On day 49 of my recovery, about 9 days ago at this point, I received a warning from my higher power. It was a cautionary message that I needed to continue on this new path or my worst fears would come true and I would become very ill or even die prematurely. I had blood work a few days earlier and I thought that eating clean for 45 days would have had a significant effect on my results. Instead, the numbers were the worst I’d ever seen. At first, I was disappointed and started to feel even more scared and depressed even, but after talking to one of my practitioners, I started to look at those results differently. Of course, those numbers could have been lower than they were a month and a half ago. I didn’t have numbers from then to compare, but even more importantly, those results were a warning. Just a warning. Maybe even a gentle nudge to keep forging in the direction I’m heading.

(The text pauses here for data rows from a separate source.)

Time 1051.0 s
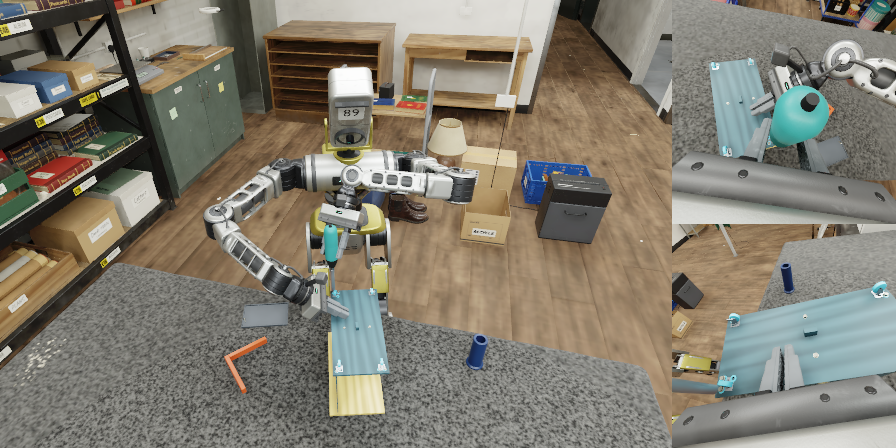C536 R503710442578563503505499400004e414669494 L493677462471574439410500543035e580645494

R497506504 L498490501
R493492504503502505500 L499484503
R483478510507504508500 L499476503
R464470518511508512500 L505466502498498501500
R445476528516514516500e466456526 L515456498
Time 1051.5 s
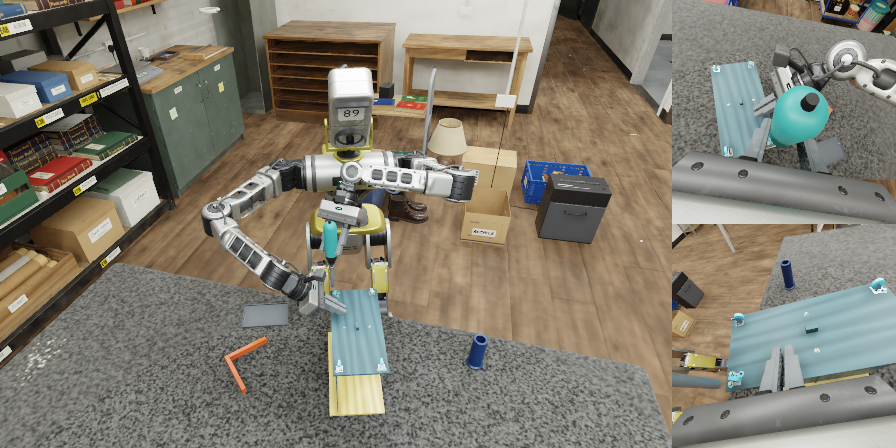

And so today, on day 58, as I was on my morning walk, the word “lifestyle” popped into my head. As I walked through the foot, leg, hip, and back pain, I told myself that this is it. This is the “lifestyle” that people refer to when they say, “It’s not a diet. It’s a lifestyle.” Only this time, those words are not being fed to me by a company trying to market its services. I’m actually living it. So what does this “lifestyle” entail? Well, now that I feel I have a good handle on the food piece, I realize that there are other things that contribute to recovering from an eating disorder and living a healthy lifestyle. For me, that, of course, means no more bingeing and making healthy food choices, but it also means listening to and honoring my body, incorporating more physical activity, drinking more water, practicing meditation, doing breath work, using my oils and taking my supplements, healing from my trauma, and changing my thoughts. It means going for a walk instead of lying on the couch. It means crying because I’m sad instead of eating a sleeve of cookies. It means replacing, “I am fat and I’m going to die” with “I am grateful for my body and that it is healing.” It’s about loving myself for who I am on the inside and outside. It’s about knowing I am more than enough. It’s not just about the food. My life doesn’t revolve around food. Yes, eating healthy is part of this new lifestyle, but it is in no way the only thing it is about. It’s about every choice I make, my ideas and beliefs about life. It’s about everything I do, or don’t do, that influences my life in some way. It’s about living.